Re: Tamil Collation vs Transliteration/Transcription Enc

From: Sinnathurai Srivas (
Date: Sat Jun 25 2005 - 05:46:07 CDT

  • Next message: Sinnathurai Srivas: "Deprecate Tamil 0bb6"

    ----- Original Message -----
    From: "Michael Everson" <>
    To: "Sinnathurai Srivas" <>
    Cc: "Unicode List" <>
    Sent: Saturday, June 25, 2005 10:10 AM
    Subject: Re: Tamil Collation vs Transliteration/Transcription Enc

    > At 20:06 +0100 2005-06-24, Sinnathurai Srivas wrote:
    >>Any implementation would initially attempt for a natural sort order for a
    >>language, where by the default hex order of codes would be a natural sort
    >>order of that language.
    > This is not how modern sorting of the Unicode Standard works. Except for
    > very simple scripts like Cherokee or Phoenician, hex order can rarely be
    > considered to work -- and it doesn't work ANYWAY the instant you mix
    > European digits or punctuation with them.
    Exactly, because Unicode choose the transliteration based encoding, it now
    has to base it's collation on scheme on something. So I agree that Unicode
    has one or two schemes to handle collation. I ran sort in MS Excel long time
    ago and It worked, if I placed the alphabet in that default sort order (A
    newly encoded, sort based font) and it worked. Indeed, Arabic digits and
    punctuations would need some software support.
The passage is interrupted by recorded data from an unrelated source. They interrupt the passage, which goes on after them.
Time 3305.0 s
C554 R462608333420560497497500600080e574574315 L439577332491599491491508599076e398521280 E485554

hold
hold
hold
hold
    >>The question now is why Unicode decided to deny this natural facility to
    >>Tamil, in its implementation strategy.
    > You assume (1) that there is something "natural" to be served, and (2,
    > again) that Tamil is "broken" somehow in Unicode, which it is not.
    See above ... Ecel experiment

    >>The answer is, in Unicode's consideration there is another requirement
    >>that was considered more important than sorting order of Tamil. The
    >>requirement was, the transliteration properties of code order of all
    >>Indian languages must be the same and sort order was considered a minute
    >>matter in comparison to sort order.
    > It is the case that the Indic blocks (for the major scripts) have
    > one-to-one positional equivalences. This was unnecessary, and wasteful of
    > space -- but it was inherited from ISCII, so you can go and blame them if
    > you don't like it. Having said that, even though it was unnecessary and
    > wasteful of space, it was in no way harmful to any of the Indic scripts.
    I can at least talk to Unicode, I do not think ISCII would have such
    traditions. Any way we are not talking about ISCII Code, we are talking
    about Unicode.

    >>Unicode decided that writing softwares to transliterate between different
    >>Indic languages is a more daunting task than writing software to collate a
    > ISO/IEC 14651 and the Unicode Collation Algorithm can sort anything
    > correctly, so long as the sort is algorithmic.

    Ofcourse, as we did not choose the natural sort order, a fix, like a bug
    fix, need to be deviced to do the sorting.

    >>However, Devanagari had it's upper hand in getting it natural sort order
    > This is inappropriate rhetoric. Devanagari is not a godlike force looking
    > for superiority over Tamil, Redjang, Tibetan, and Lepcha.
    Why the a transliteration based encoding, when it does not work. Do you have
    a plan to change these languages to toe the Devanagari line, some time in
    the long distance.

    >>while other languages were forced to abandon the natural sort order in
    >>favour of transliteration code order.
    > Not only is this unsubstantiated, but it is untrue.
    Devanagari is encoded in sort order form, while others are encoded in
    transliteration form, that does not work.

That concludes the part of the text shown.